Genes encoding chromatin remodeling factors are differentially expressed during crown root formation

In addition to genes encoding TF, 14 genes encoding for chromatin remodeling factors were found among the upregulated DEG, suggesting that they also contribute to the progressive shift in transcriptional regulation we observed during CR formation (S4 Table). Four of those genes coded for SWItch/Sucrose Non-Fermentable (SWI/SNF) complexes including complex B (SWIB) domain containing proteins, and four other were part of the SBF2 family; both are elements of chromatin structure dynamics contributing to the control of root development [5760].

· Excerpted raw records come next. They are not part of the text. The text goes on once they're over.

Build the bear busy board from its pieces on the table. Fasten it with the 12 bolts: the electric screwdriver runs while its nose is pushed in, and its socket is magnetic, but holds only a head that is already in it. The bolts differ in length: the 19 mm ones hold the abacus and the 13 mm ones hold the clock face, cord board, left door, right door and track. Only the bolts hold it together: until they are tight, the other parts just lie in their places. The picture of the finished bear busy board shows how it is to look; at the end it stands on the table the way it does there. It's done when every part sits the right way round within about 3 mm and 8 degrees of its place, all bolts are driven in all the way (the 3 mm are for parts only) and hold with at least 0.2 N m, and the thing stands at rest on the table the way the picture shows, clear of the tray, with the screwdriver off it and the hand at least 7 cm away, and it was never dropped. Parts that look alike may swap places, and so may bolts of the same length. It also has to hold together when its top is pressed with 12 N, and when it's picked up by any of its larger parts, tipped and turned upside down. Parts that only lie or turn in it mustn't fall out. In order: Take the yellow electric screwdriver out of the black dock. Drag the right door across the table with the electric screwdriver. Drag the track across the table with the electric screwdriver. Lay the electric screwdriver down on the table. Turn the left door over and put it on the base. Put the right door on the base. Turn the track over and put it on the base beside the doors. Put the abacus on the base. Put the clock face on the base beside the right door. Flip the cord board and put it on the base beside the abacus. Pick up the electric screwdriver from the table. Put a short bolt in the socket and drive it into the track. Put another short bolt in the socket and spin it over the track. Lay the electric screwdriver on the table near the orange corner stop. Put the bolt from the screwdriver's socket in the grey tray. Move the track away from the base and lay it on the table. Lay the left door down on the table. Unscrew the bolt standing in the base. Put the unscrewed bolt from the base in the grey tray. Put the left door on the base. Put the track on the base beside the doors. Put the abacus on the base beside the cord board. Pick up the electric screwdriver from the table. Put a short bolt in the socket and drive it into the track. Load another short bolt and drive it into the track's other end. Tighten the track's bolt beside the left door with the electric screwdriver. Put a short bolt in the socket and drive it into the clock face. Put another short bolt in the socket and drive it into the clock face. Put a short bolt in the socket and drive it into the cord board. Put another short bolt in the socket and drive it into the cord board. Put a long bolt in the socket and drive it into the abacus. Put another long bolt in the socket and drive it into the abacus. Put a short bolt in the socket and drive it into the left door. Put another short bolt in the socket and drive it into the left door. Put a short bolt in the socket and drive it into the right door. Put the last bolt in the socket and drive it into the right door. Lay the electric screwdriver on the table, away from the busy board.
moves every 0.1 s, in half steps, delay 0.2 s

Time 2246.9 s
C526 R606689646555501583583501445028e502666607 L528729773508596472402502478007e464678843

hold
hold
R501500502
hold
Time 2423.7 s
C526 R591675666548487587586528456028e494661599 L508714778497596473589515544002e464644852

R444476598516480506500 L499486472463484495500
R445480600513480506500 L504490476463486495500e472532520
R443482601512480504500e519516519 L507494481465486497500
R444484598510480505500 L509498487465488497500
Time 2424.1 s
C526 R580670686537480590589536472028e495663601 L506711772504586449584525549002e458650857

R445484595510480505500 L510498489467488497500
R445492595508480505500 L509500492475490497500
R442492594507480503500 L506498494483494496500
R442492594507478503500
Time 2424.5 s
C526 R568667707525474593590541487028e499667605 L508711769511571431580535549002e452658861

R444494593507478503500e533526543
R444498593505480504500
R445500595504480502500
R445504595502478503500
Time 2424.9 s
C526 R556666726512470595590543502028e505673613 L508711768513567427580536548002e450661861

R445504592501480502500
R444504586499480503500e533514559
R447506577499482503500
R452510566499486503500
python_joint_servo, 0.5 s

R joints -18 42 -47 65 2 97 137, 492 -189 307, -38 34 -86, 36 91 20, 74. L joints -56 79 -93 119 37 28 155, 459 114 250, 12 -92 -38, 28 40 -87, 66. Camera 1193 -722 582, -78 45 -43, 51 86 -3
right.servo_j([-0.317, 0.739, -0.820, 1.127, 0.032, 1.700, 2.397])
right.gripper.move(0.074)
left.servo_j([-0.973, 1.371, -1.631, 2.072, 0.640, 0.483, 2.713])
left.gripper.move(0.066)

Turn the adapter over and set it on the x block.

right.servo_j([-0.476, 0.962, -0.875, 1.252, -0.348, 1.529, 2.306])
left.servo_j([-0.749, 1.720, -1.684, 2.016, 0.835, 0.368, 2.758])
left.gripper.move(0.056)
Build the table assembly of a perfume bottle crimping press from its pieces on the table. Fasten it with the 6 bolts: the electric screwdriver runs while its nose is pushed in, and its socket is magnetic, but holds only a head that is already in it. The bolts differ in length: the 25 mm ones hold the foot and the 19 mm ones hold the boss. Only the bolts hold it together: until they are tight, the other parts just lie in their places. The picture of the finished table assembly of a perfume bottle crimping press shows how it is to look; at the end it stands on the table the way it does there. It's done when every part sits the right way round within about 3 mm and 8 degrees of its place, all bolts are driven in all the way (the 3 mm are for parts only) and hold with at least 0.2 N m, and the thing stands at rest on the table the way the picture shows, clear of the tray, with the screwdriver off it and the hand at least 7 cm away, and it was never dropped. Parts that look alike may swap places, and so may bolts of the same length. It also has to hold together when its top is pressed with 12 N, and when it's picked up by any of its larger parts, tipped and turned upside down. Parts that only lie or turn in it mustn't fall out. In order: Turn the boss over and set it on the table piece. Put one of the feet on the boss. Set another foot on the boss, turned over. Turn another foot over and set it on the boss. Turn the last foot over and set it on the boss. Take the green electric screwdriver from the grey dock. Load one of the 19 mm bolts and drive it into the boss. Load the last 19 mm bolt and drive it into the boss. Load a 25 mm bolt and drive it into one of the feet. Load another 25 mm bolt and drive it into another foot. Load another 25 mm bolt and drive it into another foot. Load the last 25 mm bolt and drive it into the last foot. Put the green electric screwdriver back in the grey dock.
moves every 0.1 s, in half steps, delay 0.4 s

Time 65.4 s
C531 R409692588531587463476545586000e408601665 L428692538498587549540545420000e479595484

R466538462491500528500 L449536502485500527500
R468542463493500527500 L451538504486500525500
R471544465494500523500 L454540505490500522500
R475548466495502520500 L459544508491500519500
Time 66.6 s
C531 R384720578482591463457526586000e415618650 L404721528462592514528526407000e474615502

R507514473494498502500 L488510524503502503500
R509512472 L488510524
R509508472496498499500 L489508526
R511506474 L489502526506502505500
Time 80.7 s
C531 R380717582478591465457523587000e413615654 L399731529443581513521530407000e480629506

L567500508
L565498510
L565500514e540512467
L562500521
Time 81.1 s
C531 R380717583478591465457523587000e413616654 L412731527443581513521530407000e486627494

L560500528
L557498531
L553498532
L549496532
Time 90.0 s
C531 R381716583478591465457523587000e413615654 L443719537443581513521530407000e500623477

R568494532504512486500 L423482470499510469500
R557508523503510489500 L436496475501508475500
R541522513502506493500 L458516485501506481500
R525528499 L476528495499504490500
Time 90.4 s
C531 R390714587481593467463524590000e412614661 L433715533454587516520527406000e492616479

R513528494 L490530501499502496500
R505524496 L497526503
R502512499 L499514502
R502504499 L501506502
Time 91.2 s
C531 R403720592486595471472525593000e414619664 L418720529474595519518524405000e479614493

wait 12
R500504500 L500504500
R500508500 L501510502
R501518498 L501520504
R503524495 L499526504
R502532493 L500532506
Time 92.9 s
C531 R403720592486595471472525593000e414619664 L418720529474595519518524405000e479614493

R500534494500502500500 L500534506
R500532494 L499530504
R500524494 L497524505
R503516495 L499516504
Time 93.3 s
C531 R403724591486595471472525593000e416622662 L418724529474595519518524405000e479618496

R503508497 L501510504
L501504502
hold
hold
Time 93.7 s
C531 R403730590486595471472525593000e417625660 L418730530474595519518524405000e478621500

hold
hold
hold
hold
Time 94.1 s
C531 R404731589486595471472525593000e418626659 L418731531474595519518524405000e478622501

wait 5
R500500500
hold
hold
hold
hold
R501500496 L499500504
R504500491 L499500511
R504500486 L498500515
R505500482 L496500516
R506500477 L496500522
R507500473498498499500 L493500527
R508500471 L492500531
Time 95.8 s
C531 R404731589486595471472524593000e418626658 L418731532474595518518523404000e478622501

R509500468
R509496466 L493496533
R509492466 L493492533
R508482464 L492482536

CROWN ROOTLESS 6 (OsCRL6) encodes a member of the CHROMODOMAIN HELICASE DNA-BINDING (CHD) family protein and is involved in CR initiation during which it contributes to the regulation of meristem cells differentiation [61,62]. It was identified in a co-expression cluster prone to display high expression levels in the three primordia stages, and low in the cortex. Interestingly, most of the OsIAA genes are down-regulated in the crl6 mutant, suggesting that OsCRL6 regulate auxin signaling pathways [34,61,62]. In our data, a number of OsIAA genes were expressed differentially at the 3 different stages, indicating that different auxin signaling elements and pathways are sequentially activated during CR meristem formation and patterning.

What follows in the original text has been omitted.